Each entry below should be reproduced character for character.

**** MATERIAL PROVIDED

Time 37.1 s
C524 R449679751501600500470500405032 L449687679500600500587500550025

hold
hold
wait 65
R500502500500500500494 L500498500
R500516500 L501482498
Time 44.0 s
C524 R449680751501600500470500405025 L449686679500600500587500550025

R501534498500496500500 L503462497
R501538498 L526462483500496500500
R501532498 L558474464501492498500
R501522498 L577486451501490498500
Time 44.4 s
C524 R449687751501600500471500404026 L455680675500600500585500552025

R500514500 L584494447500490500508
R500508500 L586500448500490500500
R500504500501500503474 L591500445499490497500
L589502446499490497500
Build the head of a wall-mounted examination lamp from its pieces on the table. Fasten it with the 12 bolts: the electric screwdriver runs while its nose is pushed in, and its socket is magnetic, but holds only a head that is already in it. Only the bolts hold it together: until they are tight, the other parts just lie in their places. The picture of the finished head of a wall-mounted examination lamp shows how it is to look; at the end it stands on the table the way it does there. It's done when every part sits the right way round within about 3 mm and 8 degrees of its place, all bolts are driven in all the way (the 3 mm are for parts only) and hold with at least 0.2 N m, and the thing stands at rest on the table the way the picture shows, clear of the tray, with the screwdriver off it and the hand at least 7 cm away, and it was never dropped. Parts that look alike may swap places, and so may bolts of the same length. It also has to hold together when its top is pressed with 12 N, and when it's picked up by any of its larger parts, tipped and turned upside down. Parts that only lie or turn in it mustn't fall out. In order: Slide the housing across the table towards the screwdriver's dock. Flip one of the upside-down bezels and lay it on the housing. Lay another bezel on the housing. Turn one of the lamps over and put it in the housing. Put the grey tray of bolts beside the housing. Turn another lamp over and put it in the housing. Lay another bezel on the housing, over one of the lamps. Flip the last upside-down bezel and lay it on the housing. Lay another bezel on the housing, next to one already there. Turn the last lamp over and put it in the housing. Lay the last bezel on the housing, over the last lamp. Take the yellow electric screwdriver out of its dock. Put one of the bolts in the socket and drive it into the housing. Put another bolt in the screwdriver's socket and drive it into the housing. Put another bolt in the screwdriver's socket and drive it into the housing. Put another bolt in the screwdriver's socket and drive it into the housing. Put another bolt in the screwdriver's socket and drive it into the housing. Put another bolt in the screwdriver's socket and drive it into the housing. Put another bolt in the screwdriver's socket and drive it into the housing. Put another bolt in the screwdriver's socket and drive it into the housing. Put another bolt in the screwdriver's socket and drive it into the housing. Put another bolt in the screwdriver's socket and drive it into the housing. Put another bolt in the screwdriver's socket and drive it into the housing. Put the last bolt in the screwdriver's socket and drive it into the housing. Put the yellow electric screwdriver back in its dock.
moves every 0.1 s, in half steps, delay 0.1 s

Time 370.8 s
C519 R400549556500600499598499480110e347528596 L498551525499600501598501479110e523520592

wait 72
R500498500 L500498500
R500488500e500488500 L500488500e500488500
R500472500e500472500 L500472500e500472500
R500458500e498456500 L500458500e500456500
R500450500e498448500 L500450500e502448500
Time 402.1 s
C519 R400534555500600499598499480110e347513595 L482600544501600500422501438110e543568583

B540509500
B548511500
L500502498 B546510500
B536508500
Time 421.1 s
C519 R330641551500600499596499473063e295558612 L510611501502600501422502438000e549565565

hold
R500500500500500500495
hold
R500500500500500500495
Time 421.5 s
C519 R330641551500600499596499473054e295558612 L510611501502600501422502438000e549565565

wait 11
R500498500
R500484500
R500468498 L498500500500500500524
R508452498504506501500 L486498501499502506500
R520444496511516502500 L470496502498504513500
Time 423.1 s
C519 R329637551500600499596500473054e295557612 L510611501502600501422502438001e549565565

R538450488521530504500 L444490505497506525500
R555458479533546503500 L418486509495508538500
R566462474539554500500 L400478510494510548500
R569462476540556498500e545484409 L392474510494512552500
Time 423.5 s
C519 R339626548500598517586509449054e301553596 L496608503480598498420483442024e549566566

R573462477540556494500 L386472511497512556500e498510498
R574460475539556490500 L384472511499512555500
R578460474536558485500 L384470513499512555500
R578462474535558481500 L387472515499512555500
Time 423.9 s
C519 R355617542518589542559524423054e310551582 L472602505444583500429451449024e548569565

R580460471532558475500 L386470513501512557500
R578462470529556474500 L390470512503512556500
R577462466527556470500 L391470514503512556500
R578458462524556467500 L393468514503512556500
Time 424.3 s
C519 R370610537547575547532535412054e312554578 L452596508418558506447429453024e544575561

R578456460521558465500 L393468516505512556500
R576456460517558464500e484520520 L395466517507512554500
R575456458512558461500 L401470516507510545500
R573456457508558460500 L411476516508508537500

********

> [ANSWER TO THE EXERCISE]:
Time 37.1 s
C524 R449679751501600500470500405032 L449687679500600500587500550025

hold
hold
wait 65
R500502500500500500494 L500498500
R500516500 L501482498
Time 44.0 s
C524 R449680751501600500470500405025 L449686679500600500587500550025

R501534498500496500500 L503462497
R501538498 L526462483500496500500
R501532498 L558474464501492498500
R501522498 L577486451501490498500
Time 44.4 s
C524 R449687751501600500471500404026 L455680675500600500585500552025

R500514500 L584494447500490500508
R500508500 L586500448500490500500
R500504500501500503474 L591500445499490497500
L589502446499490497500
Build the head of a wall-mounted examination lamp from its pieces on the table. Fasten it with the 12 bolts: the electric screwdriver runs while its nose is pushed in, and its socket is magnetic, but holds only a head that is already in it. Only the bolts hold it together: until they are tight, the other parts just lie in their places. The picture of the finished head of a wall-mounted examination lamp shows how it is to look; at the end it stands on the table the way it does there. It's done when every part sits the right way round within about 3 mm and 8 degrees of its place, all bolts are driven in all the way (the 3 mm are for parts only) and hold with at least 0.2 N m, and the thing stands at rest on the table the way the picture shows, clear of the tray, with the screwdriver off it and the hand at least 7 cm away, and it was never dropped. Parts that look alike may swap places, and so may bolts of the same length. It also has to hold together when its top is pressed with 12 N, and when it's picked up by any of its larger parts, tipped and turned upside down. Parts that only lie or turn in it mustn't fall out. In order: Slide the housing across the table towards the screwdriver's dock. Flip one of the upside-down bezels and lay it on the housing. Lay another bezel on the housing. Turn one of the lamps over and put it in the housing. Put the grey tray of bolts beside the housing. Turn another lamp over and put it in the housing. Lay another bezel on the housing, over one of the lamps. Flip the last upside-down bezel and lay it on the housing. Lay another bezel on the housing, next to one already there. Turn the last lamp over and put it in the housing. Lay the last bezel on the housing, over the last lamp. Take the yellow electric screwdriver out of its dock. Put one of the bolts in the socket and drive it into the housing. Put another bolt in the screwdriver's socket and drive it into the housing. Put another bolt in the screwdriver's socket and drive it into the housing. Put another bolt in the screwdriver's socket and drive it into the housing. Put another bolt in the screwdriver's socket and drive it into the housing. Put another bolt in the screwdriver's socket and drive it into the housing. Put another bolt in the screwdriver's socket and drive it into the housing. Put another bolt in the screwdriver's socket and drive it into the housing. Put another bolt in the screwdriver's socket and drive it into the housing. Put another bolt in the screwdriver's socket and drive it into the housing. Put another bolt in the screwdriver's socket and drive it into the housing. Put the last bolt in the screwdriver's socket and drive it into the housing. Put the yellow electric screwdriver back in its dock.
moves every 0.1 s, in half steps, delay 0.1 s

Time 370.8 s
C519 R400549556500600499598499480110e347528596 L498551525499600501598501479110e523520592

wait 72
R500498500 L500498500
R500488500e500488500 L500488500e500488500
R500472500e500472500 L500472500e500472500
R500458500e498456500 L500458500e500456500
R500450500e498448500 L500450500e502448500
Time 402.1 s
C519 R400534555500600499598499480110e347513595 L482600544501600500422501438110e543568583

B540509500
B548511500
L500502498 B546510500
B536508500
Time 421.1 s
C519 R330641551500600499596499473063e295558612 L510611501502600501422502438000e549565565

hold
R500500500500500500495
hold
R500500500500500500495
Time 421.5 s
C519 R330641551500600499596499473054e295558612 L510611501502600501422502438000e549565565

wait 11
R500498500
R500484500
R500468498 L498500500500500500524
R508452498504506501500 L486498501499502506500
R520444496511516502500 L470496502498504513500
Time 423.1 s
C519 R329637551500600499596500473054e295557612 L510611501502600501422502438001e549565565

R538450488521530504500 L444490505497506525500
R555458479533546503500 L418486509495508538500
R566462474539554500500 L400478510494510548500
R569462476540556498500e545484409 L392474510494512552500
Time 423.5 s
C519 R339626548500598517586509449054e301553596 L496608503480598498420483442024e549566566

R573462477540556494500 L386472511497512556500e498510498
R574460475539556490500 L384472511499512555500
R578460474536558485500 L384470513499512555500
R578462474535558481500 L387472515499512555500
Time 423.9 s
C519 R355617542518589542559524423054e310551582 L472602505444583500429451449024e548569565

R580460471532558475500 L386470513501512557500
R578462470529556474500 L390470512503512556500
R577462466527556470500 L391470514503512556500
R578458462524556467500 L393468514503512556500
Time 424.3 s
C519 R370610537547575547532535412054e312554578 L452596508418558506447429453024e544575561

R578456460521558465500 L393468516505512556500
R576456460517558464500e484520520 L395466517507512554500
R575456458512558461500 L401470516507510545500
R573456457508558460500 L411476516508508537500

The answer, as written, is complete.